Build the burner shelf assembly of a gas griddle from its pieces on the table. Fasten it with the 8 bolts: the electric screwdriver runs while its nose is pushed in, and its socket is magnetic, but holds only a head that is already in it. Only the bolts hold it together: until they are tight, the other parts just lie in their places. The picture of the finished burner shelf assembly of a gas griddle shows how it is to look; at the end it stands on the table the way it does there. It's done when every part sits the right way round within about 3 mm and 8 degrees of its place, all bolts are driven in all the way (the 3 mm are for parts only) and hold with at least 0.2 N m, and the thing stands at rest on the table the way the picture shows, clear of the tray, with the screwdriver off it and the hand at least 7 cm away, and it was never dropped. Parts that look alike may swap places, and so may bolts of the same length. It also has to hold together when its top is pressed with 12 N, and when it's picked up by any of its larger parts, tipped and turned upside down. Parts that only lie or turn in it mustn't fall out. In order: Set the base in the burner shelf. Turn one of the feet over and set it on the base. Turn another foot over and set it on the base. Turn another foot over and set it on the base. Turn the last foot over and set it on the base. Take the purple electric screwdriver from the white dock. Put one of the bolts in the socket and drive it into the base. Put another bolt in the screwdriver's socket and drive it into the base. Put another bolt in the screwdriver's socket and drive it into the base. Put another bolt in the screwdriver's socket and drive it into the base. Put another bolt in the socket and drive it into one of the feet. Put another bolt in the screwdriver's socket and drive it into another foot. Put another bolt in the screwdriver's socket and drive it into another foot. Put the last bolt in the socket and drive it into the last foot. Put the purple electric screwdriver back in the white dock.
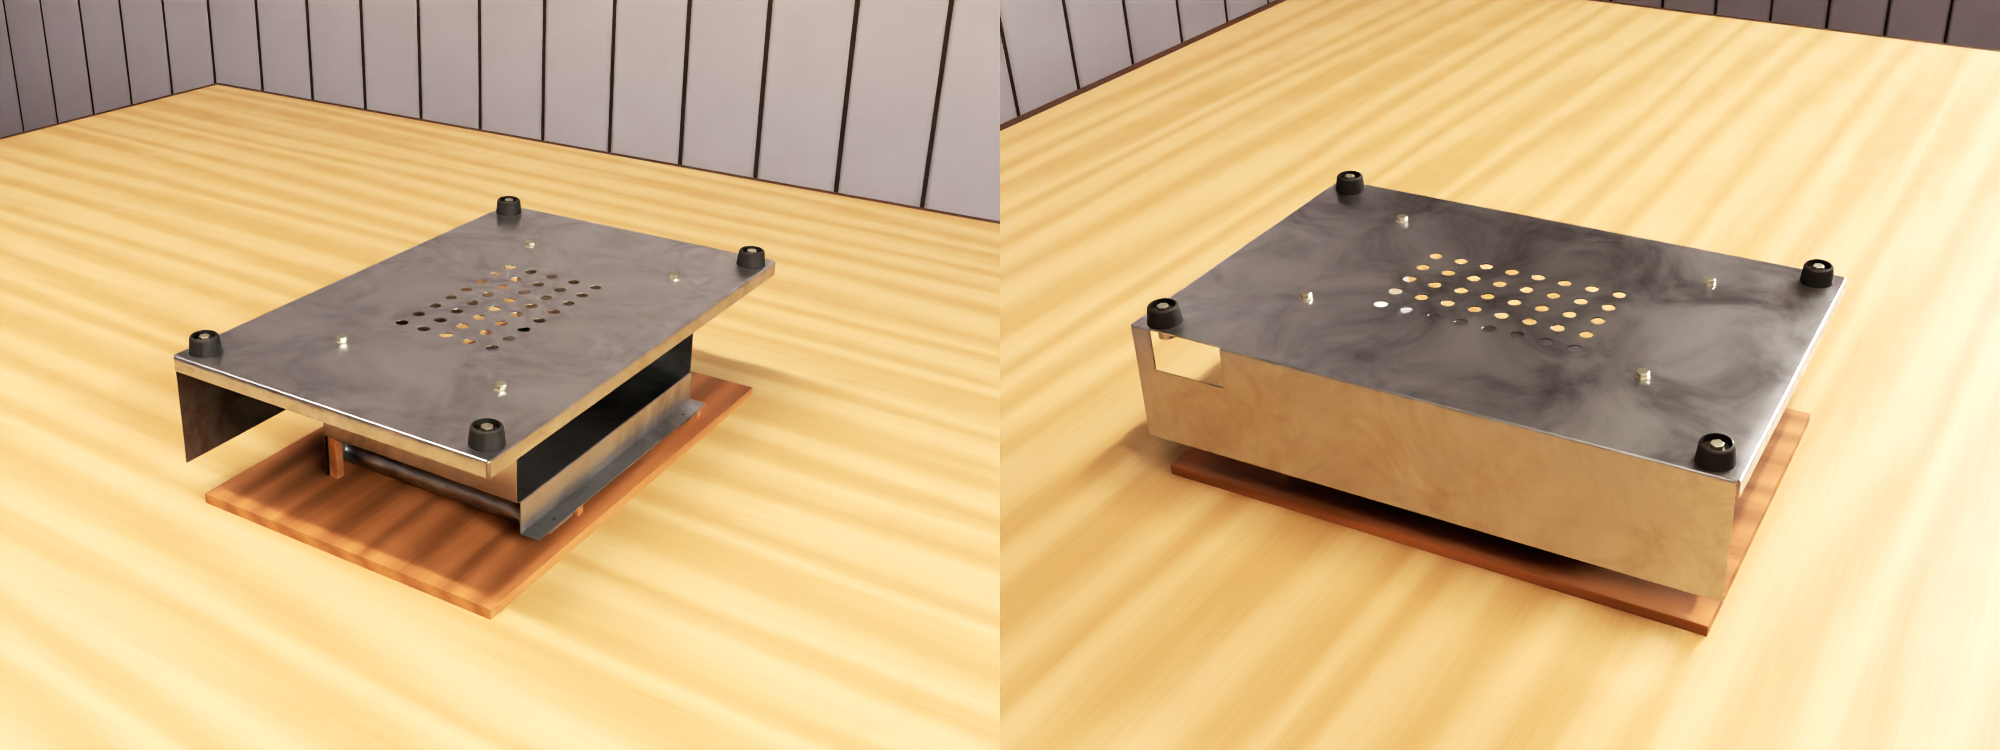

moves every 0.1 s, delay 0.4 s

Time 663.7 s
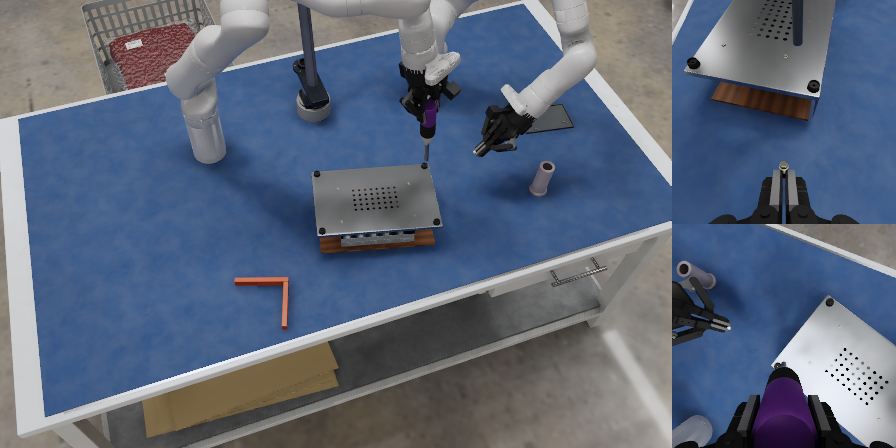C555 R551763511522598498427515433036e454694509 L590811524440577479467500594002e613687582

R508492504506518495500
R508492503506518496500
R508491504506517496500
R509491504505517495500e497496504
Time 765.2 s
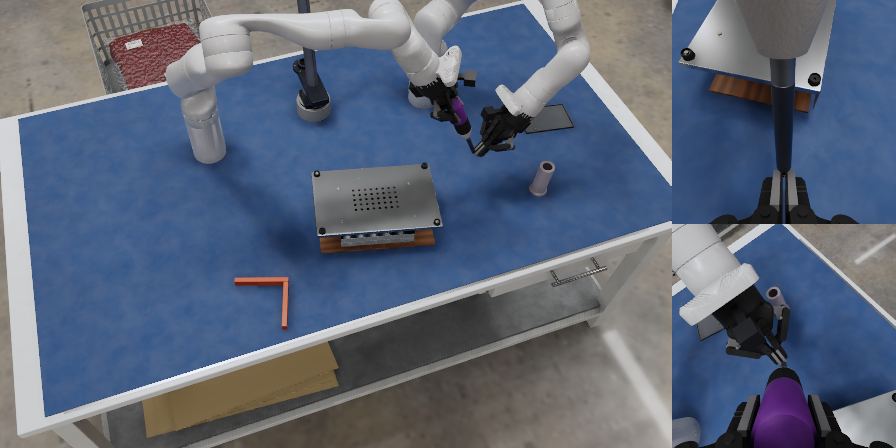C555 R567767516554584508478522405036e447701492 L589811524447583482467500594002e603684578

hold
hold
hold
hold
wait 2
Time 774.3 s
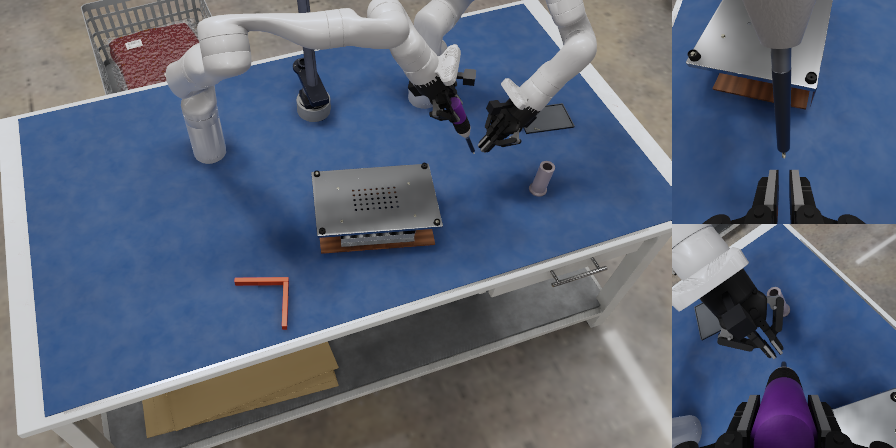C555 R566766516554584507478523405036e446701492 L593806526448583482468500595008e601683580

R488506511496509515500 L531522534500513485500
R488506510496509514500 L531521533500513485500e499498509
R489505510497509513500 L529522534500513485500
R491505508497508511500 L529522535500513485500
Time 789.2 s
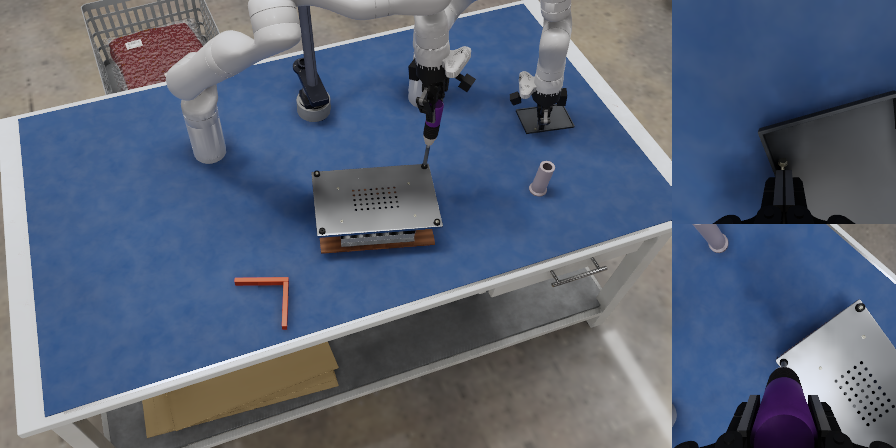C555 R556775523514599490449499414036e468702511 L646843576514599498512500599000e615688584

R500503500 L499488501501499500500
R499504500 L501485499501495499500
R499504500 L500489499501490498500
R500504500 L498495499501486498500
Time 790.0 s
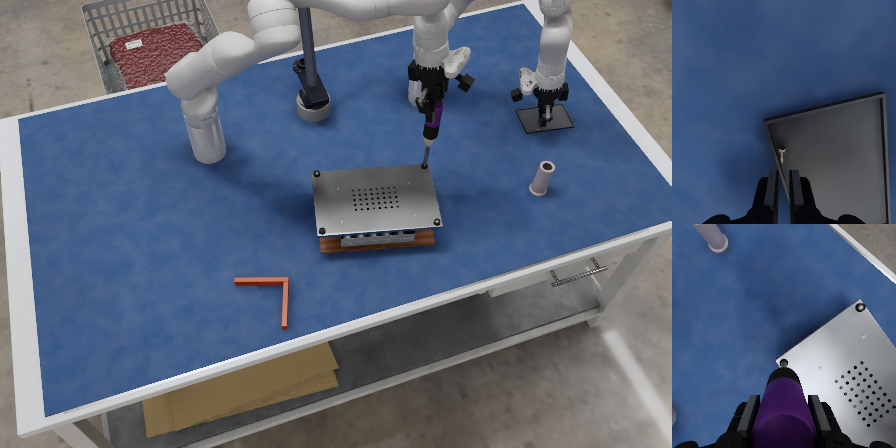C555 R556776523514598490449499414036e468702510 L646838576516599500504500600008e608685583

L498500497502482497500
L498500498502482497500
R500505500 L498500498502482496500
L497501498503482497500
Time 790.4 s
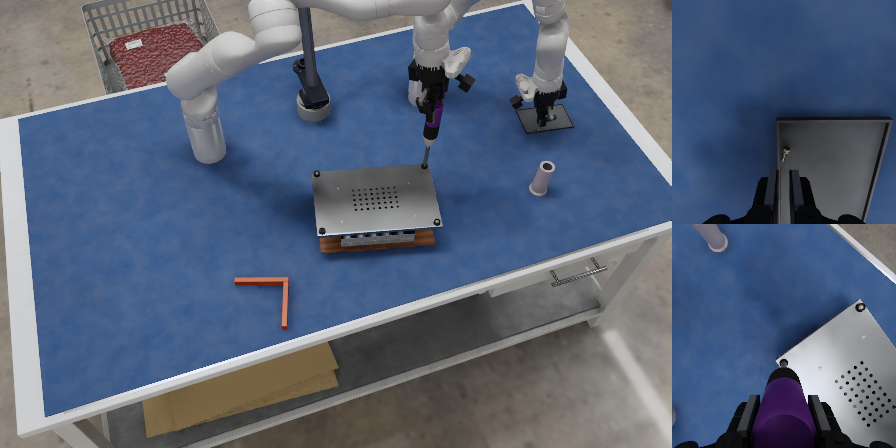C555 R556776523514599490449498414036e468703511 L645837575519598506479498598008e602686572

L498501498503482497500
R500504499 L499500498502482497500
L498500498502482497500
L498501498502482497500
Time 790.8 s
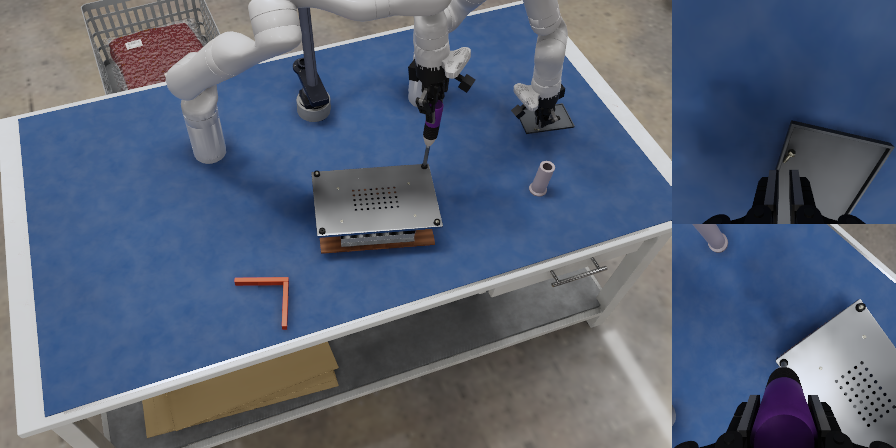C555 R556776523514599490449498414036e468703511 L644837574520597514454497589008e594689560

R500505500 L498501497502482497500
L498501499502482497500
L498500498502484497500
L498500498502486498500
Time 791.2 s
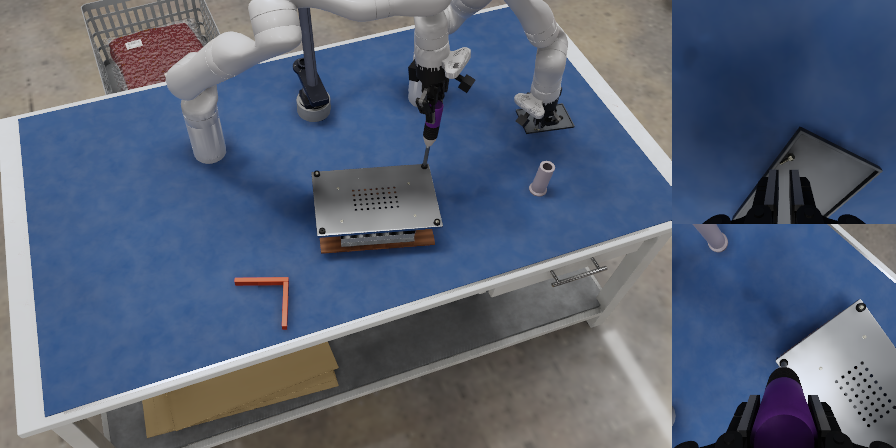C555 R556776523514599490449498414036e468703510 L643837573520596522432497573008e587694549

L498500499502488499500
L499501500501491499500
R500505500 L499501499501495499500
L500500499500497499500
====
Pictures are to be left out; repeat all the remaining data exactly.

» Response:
Build the burner shelf assembly of a gas griddle from its pieces on the table. Fasten it with the 8 bolts: the electric screwdriver runs while its nose is pushed in, and its socket is magnetic, but holds only a head that is already in it. Only the bolts hold it together: until they are tight, the other parts just lie in their places. The picture of the finished burner shelf assembly of a gas griddle shows how it is to look; at the end it stands on the table the way it does there. It's done when every part sits the right way round within about 3 mm and 8 degrees of its place, all bolts are driven in all the way (the 3 mm are for parts only) and hold with at least 0.2 N m, and the thing stands at rest on the table the way the picture shows, clear of the tray, with the screwdriver off it and the hand at least 7 cm away, and it was never dropped. Parts that look alike may swap places, and so may bolts of the same length. It also has to hold together when its top is pressed with 12 N, and when it's picked up by any of its larger parts, tipped and turned upside down. Parts that only lie or turn in it mustn't fall out. In order: Set the base in the burner shelf. Turn one of the feet over and set it on the base. Turn another foot over and set it on the base. Turn another foot over and set it on the base. Turn the last foot over and set it on the base. Take the purple electric screwdriver from the white dock. Put one of the bolts in the socket and drive it into the base. Put another bolt in the screwdriver's socket and drive it into the base. Put another bolt in the screwdriver's socket and drive it into the base. Put another bolt in the screwdriver's socket and drive it into the base. Put another bolt in the socket and drive it into one of the feet. Put another bolt in the screwdriver's socket and drive it into another foot. Put another bolt in the screwdriver's socket and drive it into another foot. Put the last bolt in the socket and drive it into the last foot. Put the purple electric screwdriver back in the white dock.

moves every 0.1 s, delay 0.4 s

Time 663.7 s
C555 R551763511522598498427515433036e454694509 L590811524440577479467500594002e613687582

R508492504506518495500
R508492503506518496500
R508491504506517496500
R509491504505517495500e497496504
Time 765.2 s
C555 R567767516554584508478522405036e447701492 L589811524447583482467500594002e603684578

hold
hold
hold
hold
wait 2
Time 774.3 s
C555 R566766516554584507478523405036e446701492 L593806526448583482468500595008e601683580

R488506511496509515500 L531522534500513485500
R488506510496509514500 L531521533500513485500e499498509
R489505510497509513500 L529522534500513485500
R491505508497508511500 L529522535500513485500
Time 789.2 s
C555 R556775523514599490449499414036e468702511 L646843576514599498512500599000e615688584

R500503500 L499488501501499500500
R499504500 L501485499501495499500
R499504500 L500489499501490498500
R500504500 L498495499501486498500
Time 790.0 s
C555 R556776523514598490449499414036e468702510 L646838576516599500504500600008e608685583

L498500497502482497500
L498500498502482497500
R500505500 L498500498502482496500
L497501498503482497500
Time 790.4 s
C555 R556776523514599490449498414036e468703511 L645837575519598506479498598008e602686572

L498501498503482497500
R500504499 L499500498502482497500
L498500498502482497500
L498501498502482497500
Time 790.8 s
C555 R556776523514599490449498414036e468703511 L644837574520597514454497589008e594689560

R500505500 L498501497502482497500
L498501499502482497500
L498500498502484497500
L498500498502486498500
Time 791.2 s
C555 R556776523514599490449498414036e468703510 L643837573520596522432497573008e587694549

L498500499502488499500
L499501500501491499500
R500505500 L499501499501495499500
L500500499500497499500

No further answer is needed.